La Terra ruota a 1600 Km orari e deforma la trama dello spazio-tempo

Lo studio italiano condotto a 1.400 metri di profondità nei Laboratori del Gran Sasso

La Terra ruota a 1600 Km orari e deforma la trama dello spazio-tempo
di R.Z.

I ricercatori dei Laboratori del Gran Sasso, appartenenti all'Istituto nazionale di fisica nucleare (Infn), tornano agli onori della cronaca con un esperimento che ha consentito loro di stabilire con precisione assoluta la velocità di rotazione della Terra. Grazie all’esperimento ribattezzato “Gyroscopes in General Relativity”, più semplicemente Gingerino, i ricercatori hanno stabilito che il nostro pianeta ruota attorno al proprio asse sfiorando i 1600 chilometri orari (calcolato all’Equatore). Il dispositivo che ha consentito l’accurata misurazione si trova a 1400 metri di profondità, sotto altrettanti metri di roccia.
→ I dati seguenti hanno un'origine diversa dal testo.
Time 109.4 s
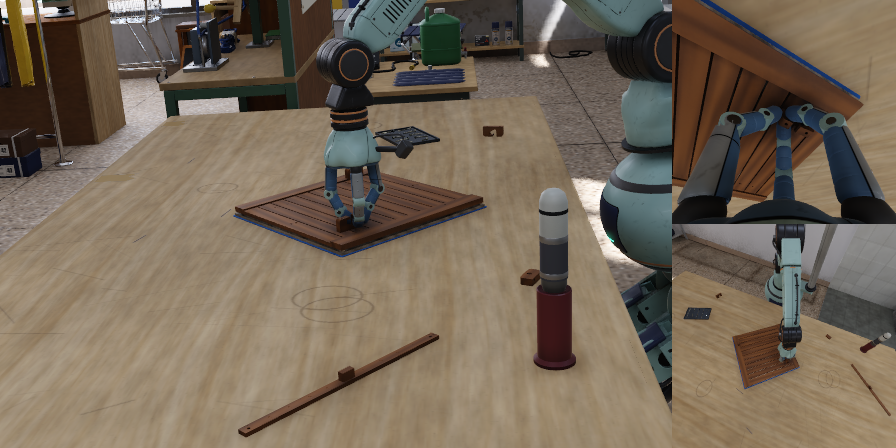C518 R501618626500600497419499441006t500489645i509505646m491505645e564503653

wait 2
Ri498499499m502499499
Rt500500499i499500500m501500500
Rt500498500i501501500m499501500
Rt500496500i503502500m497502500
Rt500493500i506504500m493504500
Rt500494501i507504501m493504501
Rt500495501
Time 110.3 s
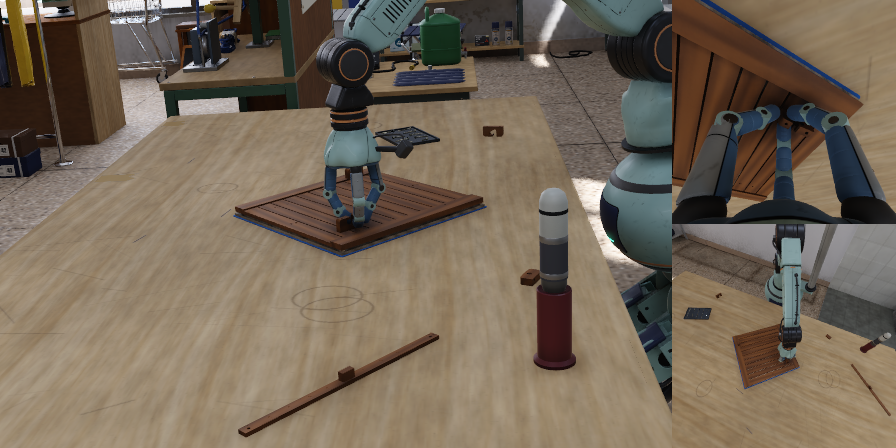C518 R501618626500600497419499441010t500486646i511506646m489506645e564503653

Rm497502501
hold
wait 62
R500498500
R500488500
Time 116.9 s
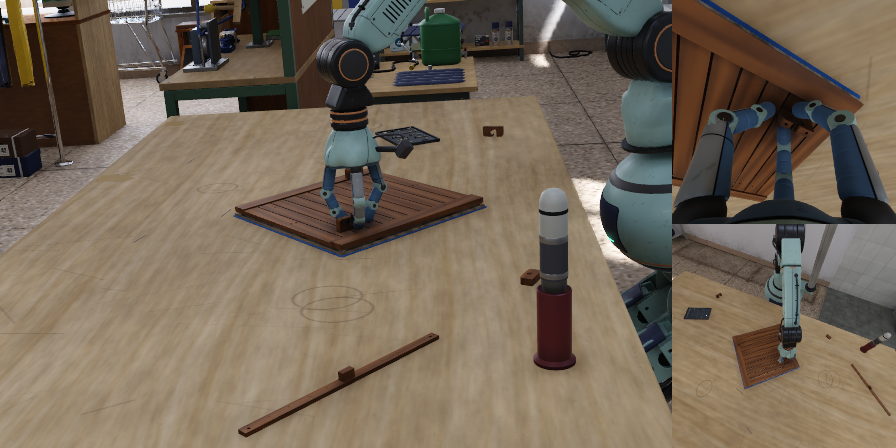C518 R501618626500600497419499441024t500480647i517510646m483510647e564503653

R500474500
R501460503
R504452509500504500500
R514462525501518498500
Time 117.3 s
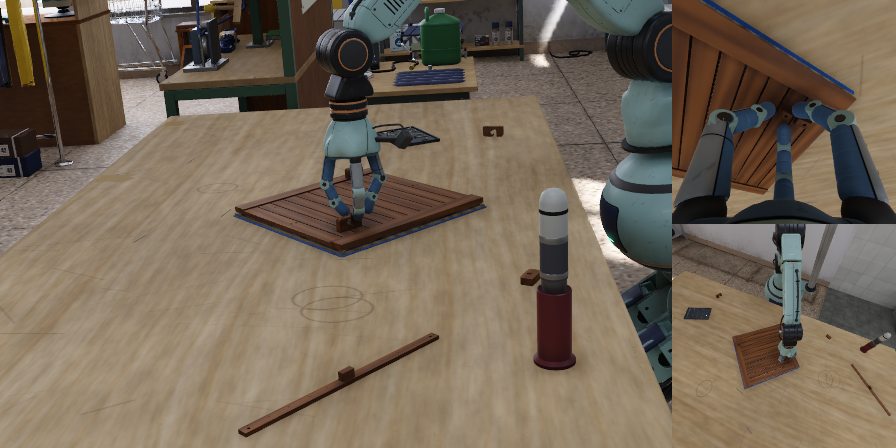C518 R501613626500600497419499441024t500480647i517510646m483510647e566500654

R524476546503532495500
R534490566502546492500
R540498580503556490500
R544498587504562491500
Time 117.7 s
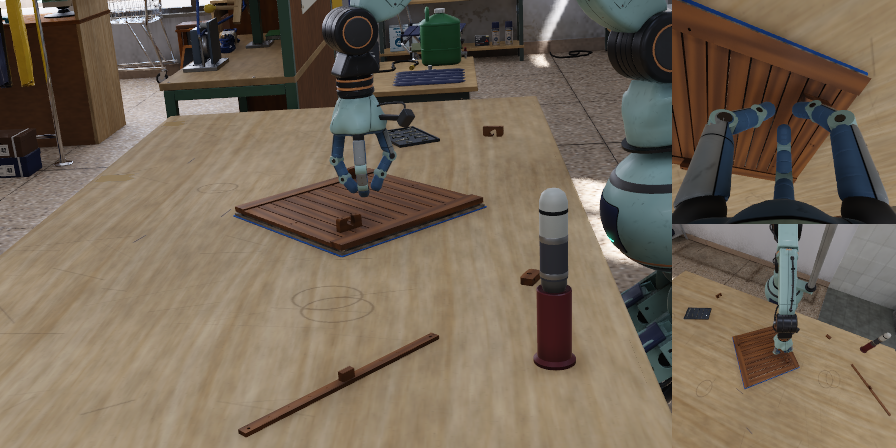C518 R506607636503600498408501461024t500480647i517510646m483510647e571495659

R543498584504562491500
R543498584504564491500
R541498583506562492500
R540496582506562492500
La Terra trascina e modifica lo spazio-tempo

L’apparecchio, nato per misurare una delle implicazioni della Teoria della Relatività non ancora del tutto comprovata, ha consentito di misurare anche gli effetti della rotazione terrestre. Il pianeta, infatti, nel suo moto vorticoso, trascina e modifica anche lo spazio-tempo, torcendola come suggerisce la teoria di Einstein, nella direzione del suo stesso movimento. Si tratta, come evidenzia un articolo pubblicato sulle pagine di Repubblica, di “influenze minime che alterano la velocità di rotazione per meno di un miliardesimo di grado ogni secondo”.

Teoria in parte confermata da un altro studio italiano

Già lo scorso anno, un gruppo di ricercatori dell’Università del Salento che aveva elaborato i dati raccolti dai satelliti LageosLares - lanciati rispettivamente dalla Nasa e dall’Agenzia spaziale italiana - aveva dato una prima conferma del cosiddetto effetto di trascinamento Lense-Thirringo. La misura ha un margine di errore piuttosto grande, pari a circa il 5 per cento, ma fornisce informazioni preziose per capire come scorre il tempo attorno ai buchi neri.

Anche i terremoti risultano ora meno misteriosi

Grazie all’esperimento i ricercatori hanno potuto constatare anche altri effetti di natura geologica che riguardano un aspetto ancora poco chiaro dei terremoti: la rotazione che imprimono al suolo. "Le onde sismiche - spiega Gilberto Saccorotti, direttore della sezione di Pisa dell'Istituto nazionale di geofisica e vulcanologia - fanno muovere il suolo principalmente lungo traiettorie lineari. Ma provocano anche rotazioni. Questo fenomeno era impossibile da misurare prima di strumenti come Gingerino, che ha acquisito dati anche durante la sequenza sismica dell'Italia centrale. Ora potremo calcolare meglio le caratteristiche che gli edifici devono avere per resistere alle scosse e misurare le piccolissime deformazioni lente del suolo: possibili precursori di un terremoto".

Gingerino installato a 1.400 metri di profondità

Gingerino, che si serve di due fasci laser proiettati lungo i lati di un quadrato di 3,6 metri, guidati da un gruppo di specchi perfettamente levigati, è saldamente fissato alla roccia e isolato da qualsiasi potenziale interferenza esterna. Un dispositivo simile, realizzato in Germania e montato a Wettzell in Baviera (senza badare a spese) si è dimostrato infatti sensibile alle intemperie come anche al banale inquinamento acustico: i dati generati peccano di precisione. Certo, evidenziano gli stessi fisici del Gran Sasso, Gingerino accusa l’altissimo tasso di umidità. "Con questi valori - sottolinea Jacopo Belfi, ricercatore Infn responsabile del progetto Gingerino fin dalla sua nascita - l'elettronica non può funzionare". Ecco perché il dispositivo è stato chiuso all’interno di una camera isolata e a temperatura constante.

Pronti per la fase due, presto il progetto Ginger

I dati ottenuti dai ricercatori, sebbene già così molto interessanti e importanti per la ricerca, dovranno esser resi ancor più precisi: per farlo si dovrà passare ad una fase 2 dell’esperimento. "Gingerino è un modello - conclude Angela Di Virgilio, coordinatrice dell’esperimento -. L'esperimento più grande si chiamerà Ginger e verrà installato sempre al Gran Sasso”. A disposizione degli scienziati non uno ma due o più giroscopi che avranno il compito di provare non solo la distorsione dello spazio-tempo. I dati in arrivo da Gingerino, e in futuro Ginger, potranno rivelarsi utili in molti altri settori. Come uno stetoscopio sensibile a qualsiasi variazione del battito terrestre potrebbe aiutare a capire alcuni dei meccanismi che avvengono all’interno del pianeta.